Each file and directory in the file system must have a unique identifier that FUSE can use to access it; this is called the inumber. The inumber is simply an uninterpreted 32-bit number. It is up to you to assign a unique inumber to every newly-created file in the file system; probably the easiest thing to do is just pick a number at random in your yfs_client whenever a file is created. In the RPC protocol skeletons that we provide (yfs_protocol.h and extent_protocol.h), we define inum types for sending around these identifiers in RPCs; note that although these are 64 bit types, only 32 bits will be usable for FUSE.
It is also very useful if YFS can tell whether a particular inumber references a file or a directory. To do this, you should ensure that any inumber you assign to a file has the most significant bit set (i.e., OR the new id you pick with the mask 0x80000000 before assigning it); likewise, identifiers for directories should have this bit equal to zero. The provided method yfs_client::isfile assumes this property holds for inumbers.
For these labs, you will be interfacing with FUSE via its "lowlevel" API. We have provided you with lots of code in the main() method of fuse.cc that handles much of the lowlevel nastiness. You will, however, have to add a method handler for each new operation you'd like to support; you can do this by assigning method pointers to the appropriate fields of fuseserver_oper. We have already done this for getattr, statfs, and readdir, but you will need to add handlers for mknod and lookup. You should study fuse_lowlevel.h for the what these method definitions must be, and what methods they should use to send their information back to FUSE. Study our getattr implementation to get a sense of how a full FUSE operation handler works, and how it communicates its results and errors back to FUSE.
Sending back directory information for the READDIR operation is a bit tricky, so we've provided you with much of the necessary code in the dirbuf_add, reply_buf_limited, and fuseserver_readdir methods. All that's left for you to do for READDIR in fuse.cc is to get the directory listing from your yfs_client, and add it to the b data structure using dirbuf_add.
Though you are free to choose any inumber identifier you like for newly created files, FUSE assumes that the inumber for the root directory is 0x00000001. Thus, you'll need to ensure that when YFS mounts, it is ready to export an empty directory stored under that inumber.
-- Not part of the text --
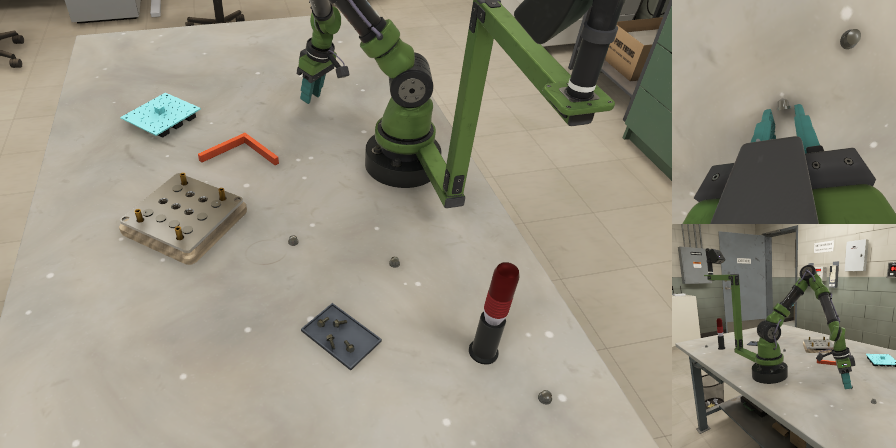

The start.sh scripts redirects the STDOUT and STDERR of the different processes to different files in the current working directory. For example, any output you make from fuse.cc will be written to fuse2yfs1.out. Thus, you should look at these files for any debug information you print out in your code.
See the Overview and the Getting Started guide for further hacking and debugging tips.
Also, you can get FUSE to print out the requests and results of operations it passes to your file system. To turn this on, add the following line of code to the main() function of fuse.cc, just before the assignment of mountpoint into fuse_argv:
fuse_argv[fuse_argc++] = "-d";
% cd ~/yfs/l2 % make clean % cd .. % tar czvf `whoami`-lab2.tgz l2/That should produce a file called [your_user_name]-lab2.tgz in your yfs/ directory. Attach that file to an email and send it to the 6.824 staff address.